8) Determining a low pass filter smoothed image
The low pass filter/smoothed image is determined as equation (8):
where G (x, y; σ) represents a Gaussian kernel with variance σ.
9) Method for constructing multi-scale affine
The multi-scale affine method is constructed according to the formula (9) as follows:
Lxu-(σ2Lxx+L)ux-σ2Lxyuy+Lyv-(σ2Lyy+L)vy-σ2Lxyvx=-Lt (9)
L(·)=I*G(·)is represented by Copt(x, y) convolution with a gaussian kernel, (· x, xx, y, yy, xy; l istRepresenting the pixel difference between the current frame and the next frame.
10) Determining velocity vectors for salient ultrasound blobs
(4) Removing abnormal motion parameters of a significant ultrasound spot
1) From the data set of the k-th significant ultrasound spotTo determine the number of randomly sampled samples Qk:
In the formula, gamma is a selected local interior point ratio, gamma is 0.2-0.4, q is a minimum data volume, q is 0.1-0.2 pi, P is an initialization confidence probability, and P is 0.80-0.95.
2) Randomly extracting a sample comprisingEach test sample is recorded as an estimation model corresponding to the sampling
3) Using all velocity vectorsFor the estimation modelPerforming inspection, and counting the number of inner points according to the error threshold value epsilonThe error threshold e takes the value 0.05.

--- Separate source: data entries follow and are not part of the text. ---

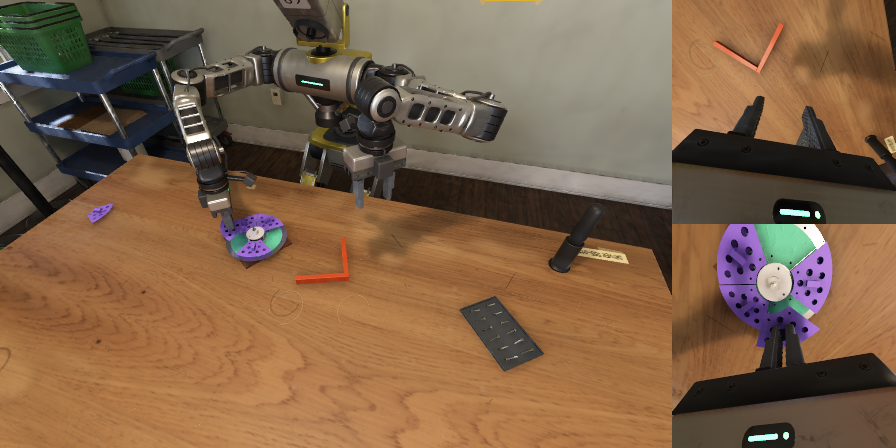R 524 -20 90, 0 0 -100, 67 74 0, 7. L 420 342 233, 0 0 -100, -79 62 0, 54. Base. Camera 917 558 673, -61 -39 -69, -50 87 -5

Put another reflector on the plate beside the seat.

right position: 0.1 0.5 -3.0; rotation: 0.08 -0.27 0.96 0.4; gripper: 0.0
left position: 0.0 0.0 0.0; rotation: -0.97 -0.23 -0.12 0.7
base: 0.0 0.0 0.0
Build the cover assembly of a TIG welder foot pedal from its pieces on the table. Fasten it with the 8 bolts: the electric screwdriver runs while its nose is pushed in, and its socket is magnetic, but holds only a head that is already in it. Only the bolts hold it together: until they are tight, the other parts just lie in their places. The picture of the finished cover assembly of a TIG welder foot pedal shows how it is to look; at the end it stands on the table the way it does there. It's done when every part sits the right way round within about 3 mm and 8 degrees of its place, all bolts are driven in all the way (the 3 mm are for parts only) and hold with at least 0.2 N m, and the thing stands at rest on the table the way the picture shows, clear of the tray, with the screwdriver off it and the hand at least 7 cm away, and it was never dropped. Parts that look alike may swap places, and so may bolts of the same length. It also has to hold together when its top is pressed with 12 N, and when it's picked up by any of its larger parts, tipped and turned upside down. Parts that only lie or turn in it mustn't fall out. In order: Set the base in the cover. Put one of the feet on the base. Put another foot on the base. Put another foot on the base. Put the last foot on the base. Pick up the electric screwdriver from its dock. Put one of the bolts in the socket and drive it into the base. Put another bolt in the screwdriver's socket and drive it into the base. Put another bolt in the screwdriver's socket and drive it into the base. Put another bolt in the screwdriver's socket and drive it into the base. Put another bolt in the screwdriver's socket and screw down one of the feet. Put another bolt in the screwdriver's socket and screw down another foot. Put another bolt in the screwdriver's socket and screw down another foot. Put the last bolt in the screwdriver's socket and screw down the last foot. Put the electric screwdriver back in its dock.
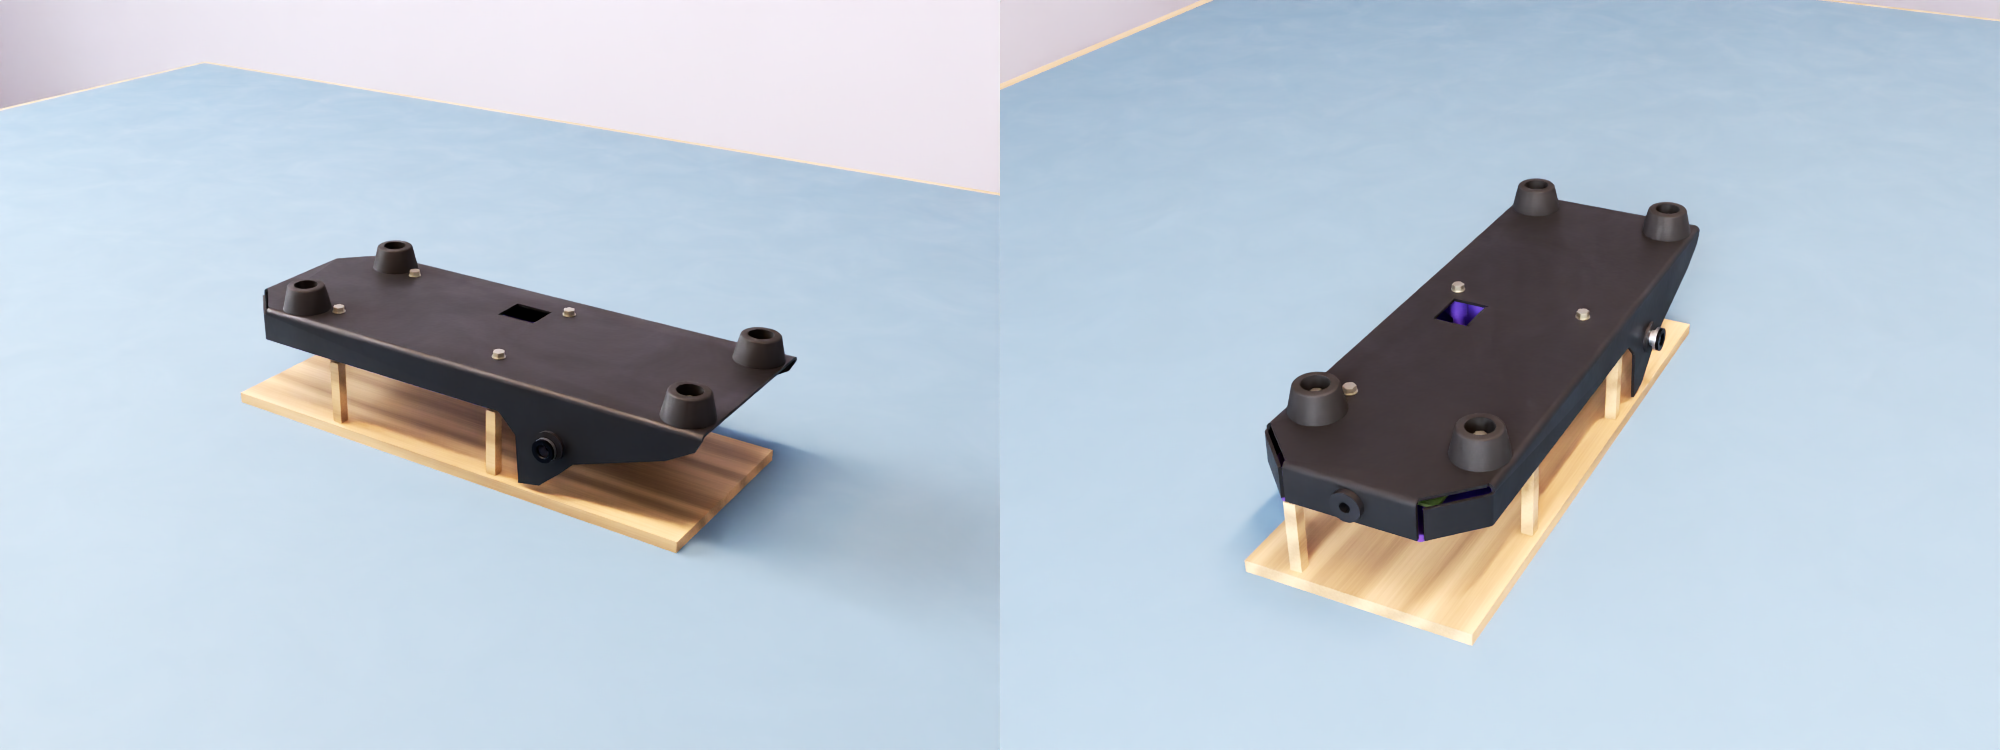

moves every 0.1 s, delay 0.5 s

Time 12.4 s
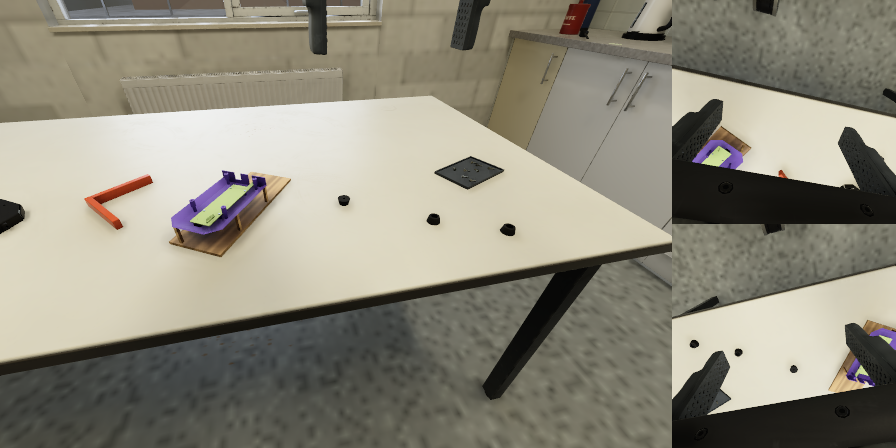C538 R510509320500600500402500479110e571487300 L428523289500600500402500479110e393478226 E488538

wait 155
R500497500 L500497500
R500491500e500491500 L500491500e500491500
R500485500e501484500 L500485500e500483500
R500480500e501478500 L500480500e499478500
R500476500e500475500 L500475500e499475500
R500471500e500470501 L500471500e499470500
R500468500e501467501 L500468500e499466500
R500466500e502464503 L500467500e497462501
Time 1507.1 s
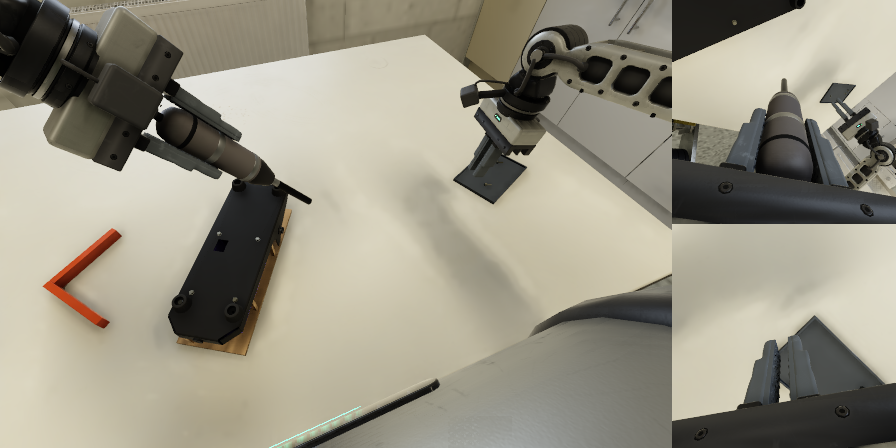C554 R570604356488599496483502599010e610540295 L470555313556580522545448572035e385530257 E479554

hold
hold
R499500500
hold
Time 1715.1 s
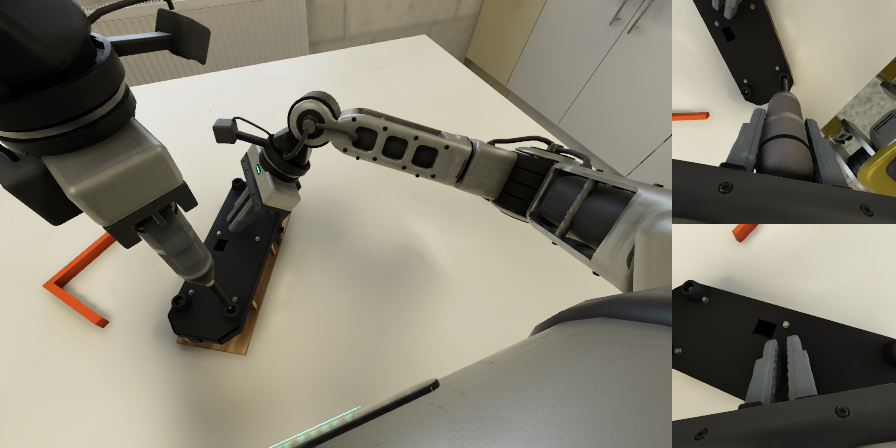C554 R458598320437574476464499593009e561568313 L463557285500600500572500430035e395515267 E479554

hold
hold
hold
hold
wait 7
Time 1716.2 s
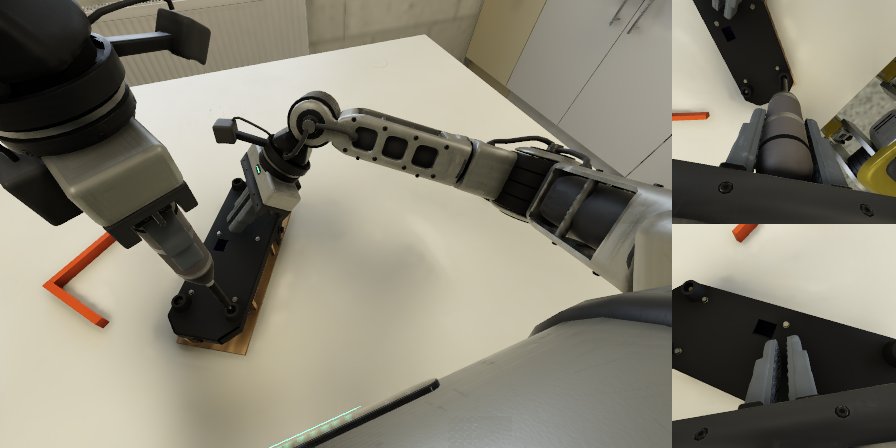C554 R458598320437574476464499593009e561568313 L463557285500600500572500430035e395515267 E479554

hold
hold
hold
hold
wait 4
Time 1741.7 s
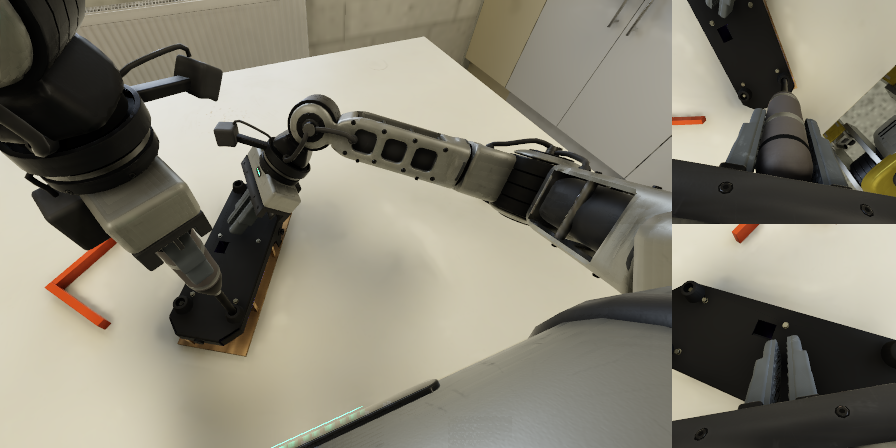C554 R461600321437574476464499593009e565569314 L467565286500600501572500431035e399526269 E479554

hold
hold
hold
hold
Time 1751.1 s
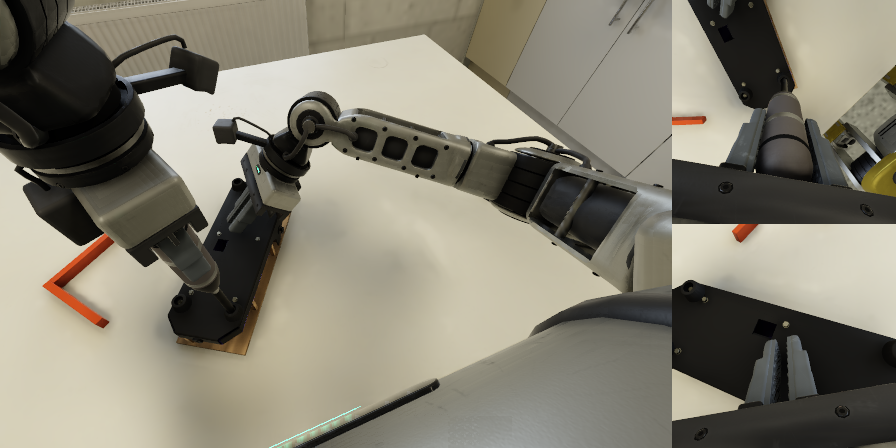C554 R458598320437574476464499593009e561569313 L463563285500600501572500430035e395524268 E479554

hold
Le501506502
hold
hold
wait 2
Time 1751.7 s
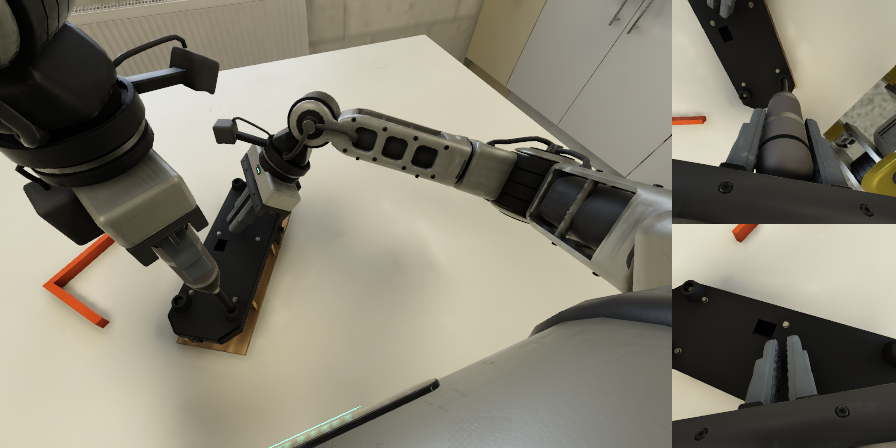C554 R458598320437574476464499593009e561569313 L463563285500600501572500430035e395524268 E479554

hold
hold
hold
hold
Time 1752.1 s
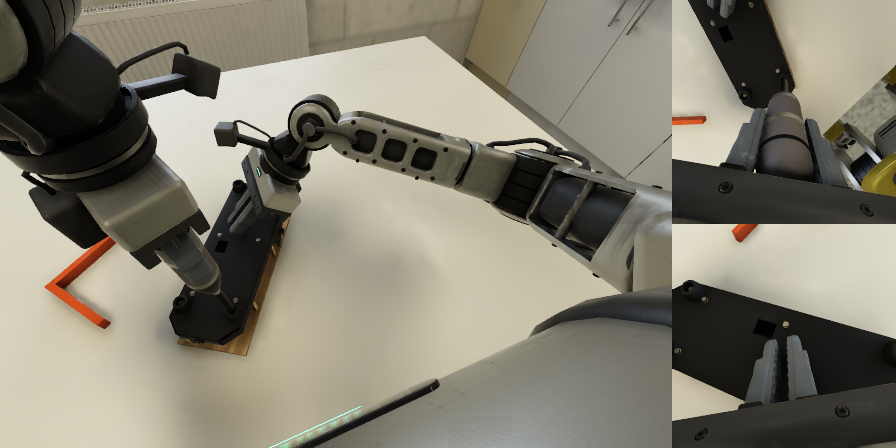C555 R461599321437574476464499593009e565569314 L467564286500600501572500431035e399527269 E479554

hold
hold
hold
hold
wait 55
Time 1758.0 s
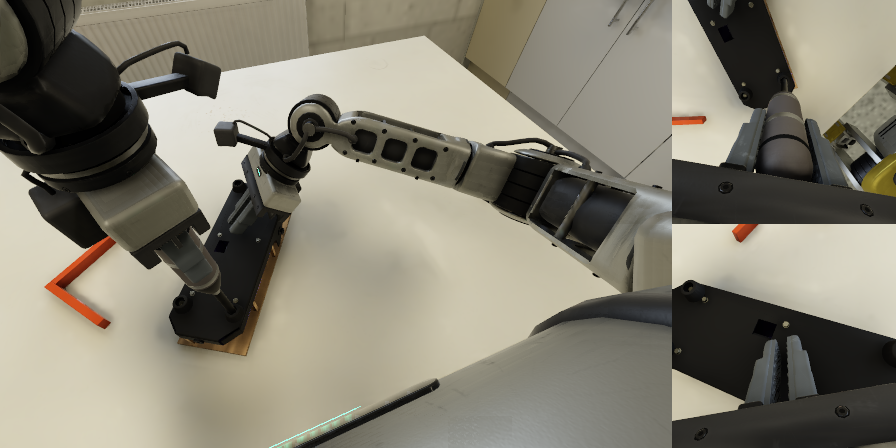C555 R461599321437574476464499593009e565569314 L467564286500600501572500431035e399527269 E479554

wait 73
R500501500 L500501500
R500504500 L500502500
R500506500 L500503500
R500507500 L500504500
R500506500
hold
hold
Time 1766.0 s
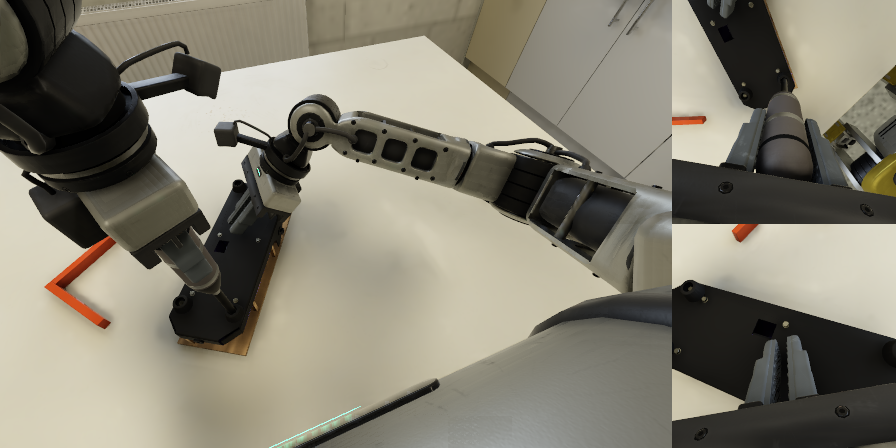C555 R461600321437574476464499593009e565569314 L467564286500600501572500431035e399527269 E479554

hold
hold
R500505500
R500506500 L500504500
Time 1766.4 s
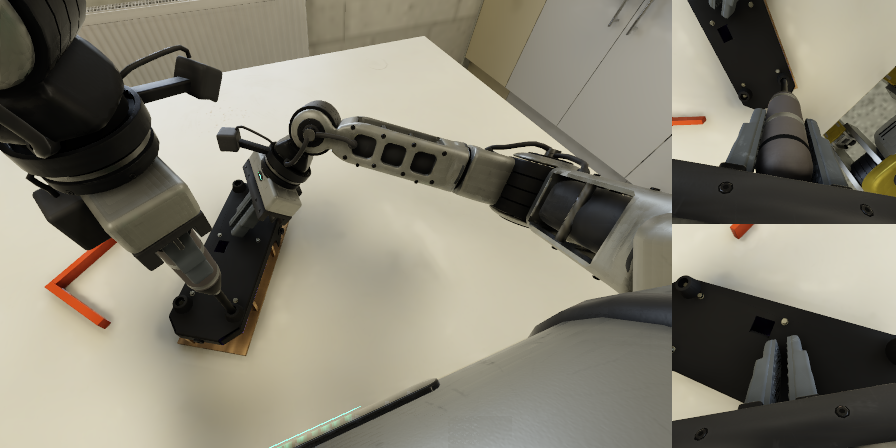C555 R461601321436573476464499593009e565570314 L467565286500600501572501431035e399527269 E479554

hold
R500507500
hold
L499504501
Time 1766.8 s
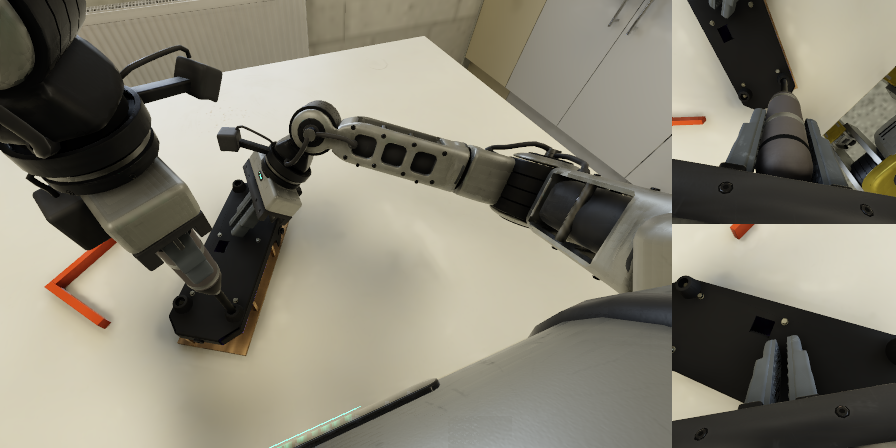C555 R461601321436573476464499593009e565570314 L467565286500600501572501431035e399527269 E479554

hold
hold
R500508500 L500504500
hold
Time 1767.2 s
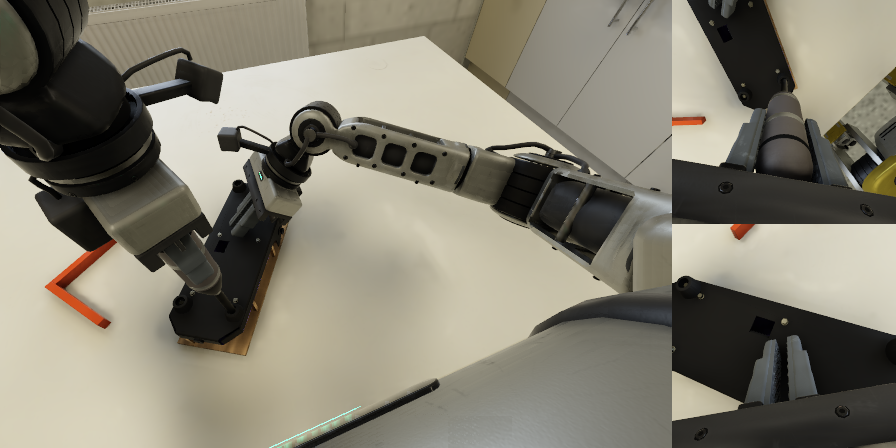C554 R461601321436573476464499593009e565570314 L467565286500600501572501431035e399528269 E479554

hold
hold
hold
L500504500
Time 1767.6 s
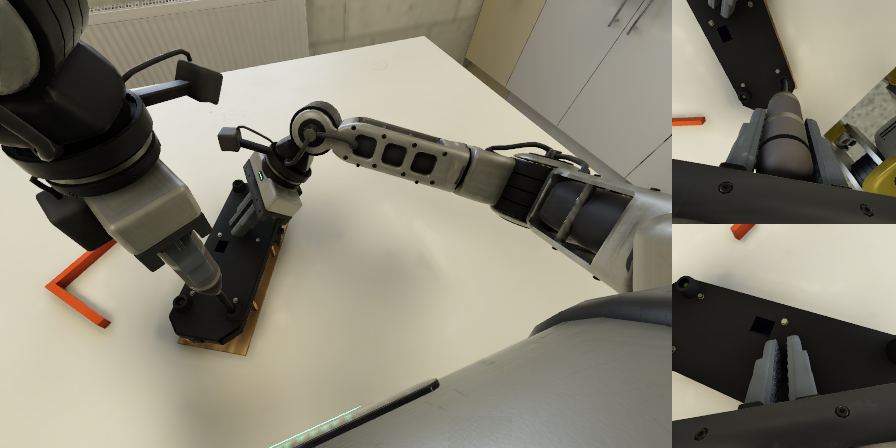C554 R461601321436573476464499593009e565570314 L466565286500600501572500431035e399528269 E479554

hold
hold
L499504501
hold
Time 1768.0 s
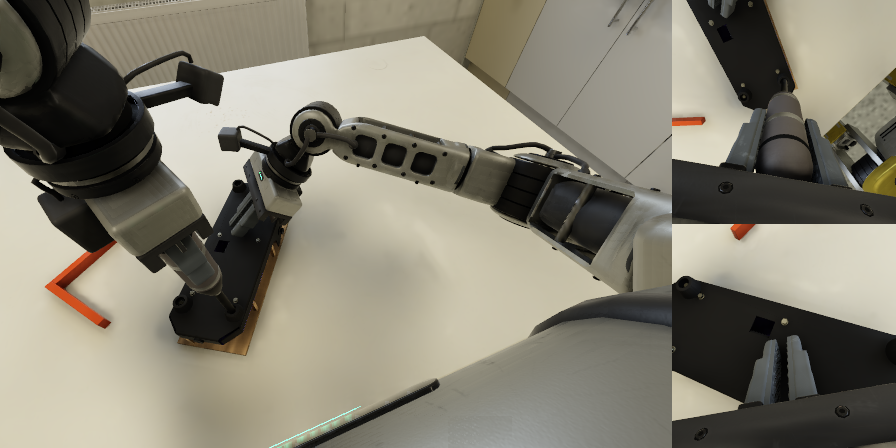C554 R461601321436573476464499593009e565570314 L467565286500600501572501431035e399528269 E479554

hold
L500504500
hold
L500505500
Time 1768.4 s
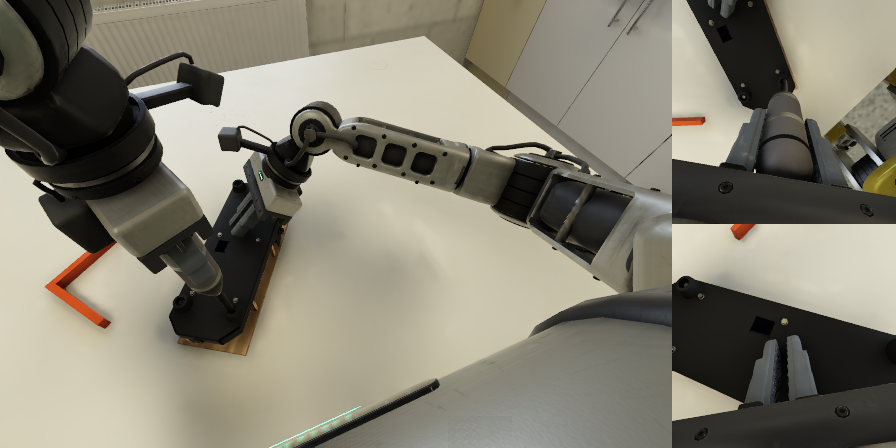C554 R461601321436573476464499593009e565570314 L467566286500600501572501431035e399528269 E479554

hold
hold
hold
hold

Recalculating the estimate by the 2) stepModel (model)Counting the number of inner points again according to the step 3)
5)QkWhen Q is more than or equal to Q, Q is the maximum sampling frequency, Q is a limited positive integer, and the abnormal point is cut off and removed to obtain the number of the internal points
(5) Fitting a motion trajectory curve
Number of inner pointsAnd fitting a motion trail curve of the remarkable ultrasonic spot by adopting a cubic spline method.
In step (3) of the present invention, said step 7) is: in equation (4), the error function SAD is matchedkThe position with the minimum (u, v) is the central point, and the best matching block C is outputopt(x, y), establishing an optimal matching block CoptOptical flow field of (x, y):
in the step (3) of the present invention, the step 7) is: in equation (4), the error function SAD is matchedk(x,y)>βCThen, the best matching block C is outputopt(x, y), building the optimal matching block CoptOptical flow field of (x, y):
in the invention (4), the step 1) is: from the data set of the k-th significant ultrasound spotTo determine the number of randomly extracted samples Qk:
In the formula, gamma is a selected local interior point proportion, the best value of gamma is 0.3, q is the minimum data volume, the best value of q is 0.15 pi, P is an initialization confidence probability, and the best value of P is 0.90.
In the invention, the gray level and gradient information of an image are considered, and the image local autocorrelation function is adopted to screen remarkable ultrasonic spots in an initial frame, so that a plurality of regions of interest (ROI) are constructed; establishing a hexagonal search template, and adopting a block matching method to realize coarse-grained ultrasonic spot tracking of ROI and obtain an optimal matching block of each frame image; adopting a fine-grained ultrasonic spot tracking strategy of a Lucas-Kanade optical flow method to realize the detail tracking of the remarkable ultrasonic spots in the optimal matching block of each frame image; the abnormal motion parameters of the ultrasonic spots which are obvious between continuous frames are removed by adopting a random sampling consistency method, the error of a tracking result is corrected, the estimation of the muscle motion state is realized, the detection of the motion and deformation of the muscle tissue in a large range is realized, and the method has certain guiding significance for clinical muscle ultrasound.
Drawings
FIG. 1 is a process flow diagram of example 1 of the present invention.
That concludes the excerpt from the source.